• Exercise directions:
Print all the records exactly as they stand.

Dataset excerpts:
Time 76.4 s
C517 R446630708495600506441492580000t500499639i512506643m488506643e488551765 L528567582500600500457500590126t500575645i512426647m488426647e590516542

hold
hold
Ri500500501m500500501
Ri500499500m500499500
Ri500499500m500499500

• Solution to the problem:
Time 76.4 s
C517 R446630708495600506441492580000t500499639i512506643m488506643e488551765 L528567582500600500457500590126t500575645i512426647m488426647e590516542

hold
hold
Ri500500501m500500501
Ri500499500m500499500
Ri500499500m500499500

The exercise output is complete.